Набросился на нее, как в первые, бывало, дни. Закипела страсть, как давно не кипела.

– Рабы, – повторяла. – Захватчики.

Цаловались.

4.

Сплотка глав «Ходорковский в Цюрихе».

Сидел, думал.

И так – плохо, и так – нехорошо.

Сказать нельзя, а и не сказать нельзя.

Бегал по комнате, как по камере, смотрел в окно: не видно признаков? Нет, не видно. Так, видно, и помрем в изгнании, не увидев броневика. А – история? а – неотменимые законы? Но тогда – сказать! А если другие законы? если все теперь иное? Договорились же по-пацански… Но – с кем договорились? если уже зашаталось под ним? А меж тем – молчит Запад, глотает, хавает. Меркель – «утратил чувство реальности»? да – ведь слова, все слова. Они этими словами и его поддерживали, пока сидел. А – что могли? да могли уж, верно. Но – сглотнули, схавали, и теперь схавают. Без газу-то им трудней, чем без Украины. Мнилось даже — если б и захотел он теперь вторгнуться хоть в Германию — никто б и не сопротивлялся особо, лишь бы продолжал он гнать туда газ.Они-то не утратили чувства реальности: всех нагни, а газ гони!

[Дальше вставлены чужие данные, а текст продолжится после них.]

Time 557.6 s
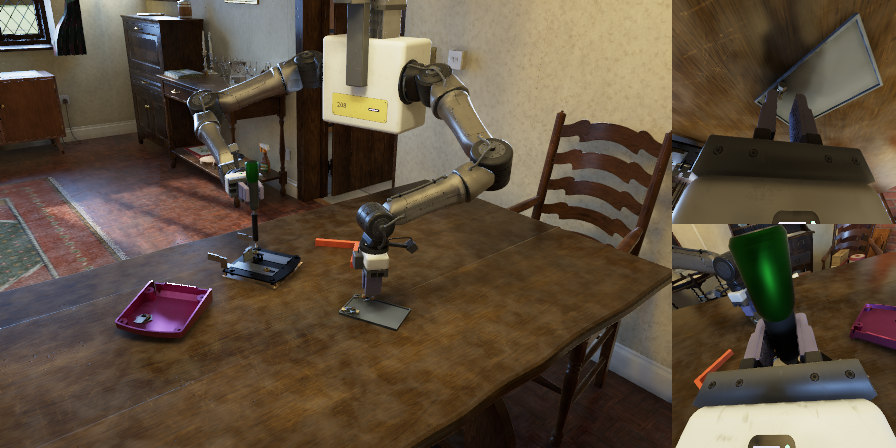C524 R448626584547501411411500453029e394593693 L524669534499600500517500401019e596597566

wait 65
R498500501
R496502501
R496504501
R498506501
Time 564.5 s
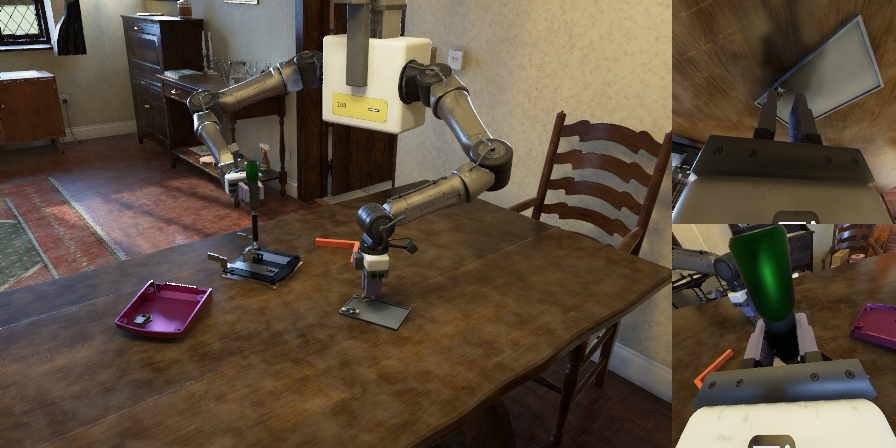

Постоял среди комнаты, уже чуя под ногами броневик. Да – после-то что, за броневиком-то? Полгода триумфального шествия, а потом опять кровавая каша, и уж никакого бизнеса, конечно. И – еще на тридцать лет один день Ивана Денисовича.

Но не молчалось, толклось, острием наружу пырилось: сказать! Сказать всю правду про зарвавшегося вождя, про экспансию, про братоубийственность… Ведь потому и выкинули, что – боялись: слово его теперь много весило. А – и не было полной веры: история историей, а ведь никогда ж допрежь полностью не повторялась!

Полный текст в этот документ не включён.